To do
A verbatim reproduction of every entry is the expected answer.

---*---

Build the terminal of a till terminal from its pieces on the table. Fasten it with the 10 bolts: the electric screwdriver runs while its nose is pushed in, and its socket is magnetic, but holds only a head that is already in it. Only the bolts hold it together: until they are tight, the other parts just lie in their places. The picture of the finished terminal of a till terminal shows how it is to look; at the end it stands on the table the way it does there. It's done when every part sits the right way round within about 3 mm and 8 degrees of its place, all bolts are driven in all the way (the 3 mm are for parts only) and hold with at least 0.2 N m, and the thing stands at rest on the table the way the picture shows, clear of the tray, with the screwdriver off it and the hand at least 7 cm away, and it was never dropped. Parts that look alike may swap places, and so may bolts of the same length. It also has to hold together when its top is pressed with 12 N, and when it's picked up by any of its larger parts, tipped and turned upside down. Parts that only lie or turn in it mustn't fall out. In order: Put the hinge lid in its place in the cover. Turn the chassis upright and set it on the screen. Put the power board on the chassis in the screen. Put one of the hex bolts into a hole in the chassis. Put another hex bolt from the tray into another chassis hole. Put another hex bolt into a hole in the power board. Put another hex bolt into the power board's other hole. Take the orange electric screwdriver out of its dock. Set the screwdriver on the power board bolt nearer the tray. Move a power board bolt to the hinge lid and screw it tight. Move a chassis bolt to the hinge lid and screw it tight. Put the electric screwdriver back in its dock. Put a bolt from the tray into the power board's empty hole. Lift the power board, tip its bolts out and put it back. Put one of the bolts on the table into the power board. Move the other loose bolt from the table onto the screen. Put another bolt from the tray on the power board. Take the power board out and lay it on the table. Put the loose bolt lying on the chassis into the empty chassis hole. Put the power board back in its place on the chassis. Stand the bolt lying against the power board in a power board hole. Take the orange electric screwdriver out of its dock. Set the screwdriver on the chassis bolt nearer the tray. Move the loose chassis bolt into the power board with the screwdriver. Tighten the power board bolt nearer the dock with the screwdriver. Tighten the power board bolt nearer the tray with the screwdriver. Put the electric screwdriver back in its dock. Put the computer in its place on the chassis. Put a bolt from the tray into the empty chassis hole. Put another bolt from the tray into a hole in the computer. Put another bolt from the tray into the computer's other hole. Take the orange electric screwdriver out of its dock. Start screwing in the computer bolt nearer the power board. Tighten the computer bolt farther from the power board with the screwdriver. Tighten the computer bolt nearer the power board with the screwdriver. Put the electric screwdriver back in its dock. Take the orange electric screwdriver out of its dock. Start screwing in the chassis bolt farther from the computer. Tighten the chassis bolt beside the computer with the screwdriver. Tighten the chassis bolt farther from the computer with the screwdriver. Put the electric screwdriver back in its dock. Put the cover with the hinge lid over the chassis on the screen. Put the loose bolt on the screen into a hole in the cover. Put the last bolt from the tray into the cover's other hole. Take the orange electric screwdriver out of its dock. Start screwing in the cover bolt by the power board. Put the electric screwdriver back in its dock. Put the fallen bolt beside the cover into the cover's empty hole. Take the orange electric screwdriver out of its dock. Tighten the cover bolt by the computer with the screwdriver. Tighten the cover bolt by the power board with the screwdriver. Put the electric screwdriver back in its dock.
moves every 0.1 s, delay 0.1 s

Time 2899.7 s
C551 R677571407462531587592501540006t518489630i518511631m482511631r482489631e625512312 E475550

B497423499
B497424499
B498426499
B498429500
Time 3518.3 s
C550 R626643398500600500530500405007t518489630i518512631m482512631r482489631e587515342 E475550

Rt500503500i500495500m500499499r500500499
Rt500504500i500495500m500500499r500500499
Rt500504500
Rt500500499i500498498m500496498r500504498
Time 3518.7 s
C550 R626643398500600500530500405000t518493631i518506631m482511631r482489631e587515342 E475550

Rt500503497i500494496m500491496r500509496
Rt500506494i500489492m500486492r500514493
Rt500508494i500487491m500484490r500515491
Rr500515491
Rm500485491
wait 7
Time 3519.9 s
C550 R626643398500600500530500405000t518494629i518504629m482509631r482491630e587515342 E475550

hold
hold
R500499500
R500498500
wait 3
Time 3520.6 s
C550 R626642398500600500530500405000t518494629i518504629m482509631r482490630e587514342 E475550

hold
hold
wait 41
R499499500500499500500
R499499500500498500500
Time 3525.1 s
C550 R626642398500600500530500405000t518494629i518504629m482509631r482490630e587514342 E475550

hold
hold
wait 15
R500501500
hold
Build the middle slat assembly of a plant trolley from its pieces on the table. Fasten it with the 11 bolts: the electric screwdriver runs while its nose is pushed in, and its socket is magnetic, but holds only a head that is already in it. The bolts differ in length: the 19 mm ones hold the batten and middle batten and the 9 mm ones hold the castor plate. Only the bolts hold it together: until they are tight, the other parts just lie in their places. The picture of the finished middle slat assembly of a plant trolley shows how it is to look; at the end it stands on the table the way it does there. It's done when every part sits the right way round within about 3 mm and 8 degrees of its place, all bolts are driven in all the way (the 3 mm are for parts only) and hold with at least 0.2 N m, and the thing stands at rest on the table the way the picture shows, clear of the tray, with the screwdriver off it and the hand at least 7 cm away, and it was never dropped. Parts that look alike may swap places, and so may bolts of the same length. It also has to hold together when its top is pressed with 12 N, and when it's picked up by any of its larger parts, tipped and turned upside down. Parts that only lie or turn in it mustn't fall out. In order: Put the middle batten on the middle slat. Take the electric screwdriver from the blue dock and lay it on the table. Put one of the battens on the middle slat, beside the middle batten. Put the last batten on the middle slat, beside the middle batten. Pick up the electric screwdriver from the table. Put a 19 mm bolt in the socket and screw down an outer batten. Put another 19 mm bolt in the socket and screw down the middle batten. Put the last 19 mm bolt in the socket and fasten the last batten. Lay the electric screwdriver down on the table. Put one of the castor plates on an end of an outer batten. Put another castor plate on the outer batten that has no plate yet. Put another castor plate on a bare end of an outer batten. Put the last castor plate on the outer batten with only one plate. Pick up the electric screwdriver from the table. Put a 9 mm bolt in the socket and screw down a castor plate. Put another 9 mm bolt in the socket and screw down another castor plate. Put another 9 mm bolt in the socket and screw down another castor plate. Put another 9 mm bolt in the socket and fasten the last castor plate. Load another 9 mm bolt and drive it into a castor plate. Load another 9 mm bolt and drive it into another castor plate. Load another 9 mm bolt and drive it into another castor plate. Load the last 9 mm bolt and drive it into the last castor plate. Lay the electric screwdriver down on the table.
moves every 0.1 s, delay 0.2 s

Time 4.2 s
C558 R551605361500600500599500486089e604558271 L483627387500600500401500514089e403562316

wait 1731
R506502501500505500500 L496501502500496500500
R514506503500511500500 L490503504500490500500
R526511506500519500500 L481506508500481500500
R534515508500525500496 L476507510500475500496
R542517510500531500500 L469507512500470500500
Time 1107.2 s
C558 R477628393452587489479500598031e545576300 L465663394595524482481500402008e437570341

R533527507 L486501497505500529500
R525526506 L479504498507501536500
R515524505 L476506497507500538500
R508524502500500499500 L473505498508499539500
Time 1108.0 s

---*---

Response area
Build the terminal of a till terminal from its pieces on the table. Fasten it with the 10 bolts: the electric screwdriver runs while its nose is pushed in, and its socket is magnetic, but holds only a head that is already in it. Only the bolts hold it together: until they are tight, the other parts just lie in their places. The picture of the finished terminal of a till terminal shows how it is to look; at the end it stands on the table the way it does there. It's done when every part sits the right way round within about 3 mm and 8 degrees of its place, all bolts are driven in all the way (the 3 mm are for parts only) and hold with at least 0.2 N m, and the thing stands at rest on the table the way the picture shows, clear of the tray, with the screwdriver off it and the hand at least 7 cm away, and it was never dropped. Parts that look alike may swap places, and so may bolts of the same length. It also has to hold together when its top is pressed with 12 N, and when it's picked up by any of its larger parts, tipped and turned upside down. Parts that only lie or turn in it mustn't fall out. In order: Put the hinge lid in its place in the cover. Turn the chassis upright and set it on the screen. Put the power board on the chassis in the screen. Put one of the hex bolts into a hole in the chassis. Put another hex bolt from the tray into another chassis hole. Put another hex bolt into a hole in the power board. Put another hex bolt into the power board's other hole. Take the orange electric screwdriver out of its dock. Set the screwdriver on the power board bolt nearer the tray. Move a power board bolt to the hinge lid and screw it tight. Move a chassis bolt to the hinge lid and screw it tight. Put the electric screwdriver back in its dock. Put a bolt from the tray into the power board's empty hole. Lift the power board, tip its bolts out and put it back. Put one of the bolts on the table into the power board. Move the other loose bolt from the table onto the screen. Put another bolt from the tray on the power board. Take the power board out and lay it on the table. Put the loose bolt lying on the chassis into the empty chassis hole. Put the power board back in its place on the chassis. Stand the bolt lying against the power board in a power board hole. Take the orange electric screwdriver out of its dock. Set the screwdriver on the chassis bolt nearer the tray. Move the loose chassis bolt into the power board with the screwdriver. Tighten the power board bolt nearer the dock with the screwdriver. Tighten the power board bolt nearer the tray with the screwdriver. Put the electric screwdriver back in its dock. Put the computer in its place on the chassis. Put a bolt from the tray into the empty chassis hole. Put another bolt from the tray into a hole in the computer. Put another bolt from the tray into the computer's other hole. Take the orange electric screwdriver out of its dock. Start screwing in the computer bolt nearer the power board. Tighten the computer bolt farther from the power board with the screwdriver. Tighten the computer bolt nearer the power board with the screwdriver. Put the electric screwdriver back in its dock. Take the orange electric screwdriver out of its dock. Start screwing in the chassis bolt farther from the computer. Tighten the chassis bolt beside the computer with the screwdriver. Tighten the chassis bolt farther from the computer with the screwdriver. Put the electric screwdriver back in its dock. Put the cover with the hinge lid over the chassis on the screen. Put the loose bolt on the screen into a hole in the cover. Put the last bolt from the tray into the cover's other hole. Take the orange electric screwdriver out of its dock. Start screwing in the cover bolt by the power board. Put the electric screwdriver back in its dock. Put the fallen bolt beside the cover into the cover's empty hole. Take the orange electric screwdriver out of its dock. Tighten the cover bolt by the computer with the screwdriver. Tighten the cover bolt by the power board with the screwdriver. Put the electric screwdriver back in its dock.
moves every 0.1 s, delay 0.1 s

Time 2899.7 s
C551 R677571407462531587592501540006t518489630i518511631m482511631r482489631e625512312 E475550

B497423499
B497424499
B498426499
B498429500
Time 3518.3 s
C550 R626643398500600500530500405007t518489630i518512631m482512631r482489631e587515342 E475550

Rt500503500i500495500m500499499r500500499
Rt500504500i500495500m500500499r500500499
Rt500504500
Rt500500499i500498498m500496498r500504498
Time 3518.7 s
C550 R626643398500600500530500405000t518493631i518506631m482511631r482489631e587515342 E475550

Rt500503497i500494496m500491496r500509496
Rt500506494i500489492m500486492r500514493
Rt500508494i500487491m500484490r500515491
Rr500515491
Rm500485491
wait 7
Time 3519.9 s
C550 R626643398500600500530500405000t518494629i518504629m482509631r482491630e587515342 E475550

hold
hold
R500499500
R500498500
wait 3
Time 3520.6 s
C550 R626642398500600500530500405000t518494629i518504629m482509631r482490630e587514342 E475550

hold
hold
wait 41
R499499500500499500500
R499499500500498500500
Time 3525.1 s
C550 R626642398500600500530500405000t518494629i518504629m482509631r482490630e587514342 E475550

hold
hold
wait 15
R500501500
hold
Build the middle slat assembly of a plant trolley from its pieces on the table. Fasten it with the 11 bolts: the electric screwdriver runs while its nose is pushed in, and its socket is magnetic, but holds only a head that is already in it. The bolts differ in length: the 19 mm ones hold the batten and middle batten and the 9 mm ones hold the castor plate. Only the bolts hold it together: until they are tight, the other parts just lie in their places. The picture of the finished middle slat assembly of a plant trolley shows how it is to look; at the end it stands on the table the way it does there. It's done when every part sits the right way round within about 3 mm and 8 degrees of its place, all bolts are driven in all the way (the 3 mm are for parts only) and hold with at least 0.2 N m, and the thing stands at rest on the table the way the picture shows, clear of the tray, with the screwdriver off it and the hand at least 7 cm away, and it was never dropped. Parts that look alike may swap places, and so may bolts of the same length. It also has to hold together when its top is pressed with 12 N, and when it's picked up by any of its larger parts, tipped and turned upside down. Parts that only lie or turn in it mustn't fall out. In order: Put the middle batten on the middle slat. Take the electric screwdriver from the blue dock and lay it on the table. Put one of the battens on the middle slat, beside the middle batten. Put the last batten on the middle slat, beside the middle batten. Pick up the electric screwdriver from the table. Put a 19 mm bolt in the socket and screw down an outer batten. Put another 19 mm bolt in the socket and screw down the middle batten. Put the last 19 mm bolt in the socket and fasten the last batten. Lay the electric screwdriver down on the table. Put one of the castor plates on an end of an outer batten. Put another castor plate on the outer batten that has no plate yet. Put another castor plate on a bare end of an outer batten. Put the last castor plate on the outer batten with only one plate. Pick up the electric screwdriver from the table. Put a 9 mm bolt in the socket and screw down a castor plate. Put another 9 mm bolt in the socket and screw down another castor plate. Put another 9 mm bolt in the socket and screw down another castor plate. Put another 9 mm bolt in the socket and fasten the last castor plate. Load another 9 mm bolt and drive it into a castor plate. Load another 9 mm bolt and drive it into another castor plate. Load another 9 mm bolt and drive it into another castor plate. Load the last 9 mm bolt and drive it into the last castor plate. Lay the electric screwdriver down on the table.
moves every 0.1 s, delay 0.2 s

Time 4.2 s
C558 R551605361500600500599500486089e604558271 L483627387500600500401500514089e403562316

wait 1731
R506502501500505500500 L496501502500496500500
R514506503500511500500 L490503504500490500500
R526511506500519500500 L481506508500481500500
R534515508500525500496 L476507510500475500496
R542517510500531500500 L469507512500470500500
Time 1107.2 s
C558 R477628393452587489479500598031e545576300 L465663394595524482481500402008e437570341

R533527507 L486501497505500529500
R525526506 L479504498507501536500
R515524505 L476506497507500538500
R508524502500500499500 L473505498508499539500
Time 1108.0 s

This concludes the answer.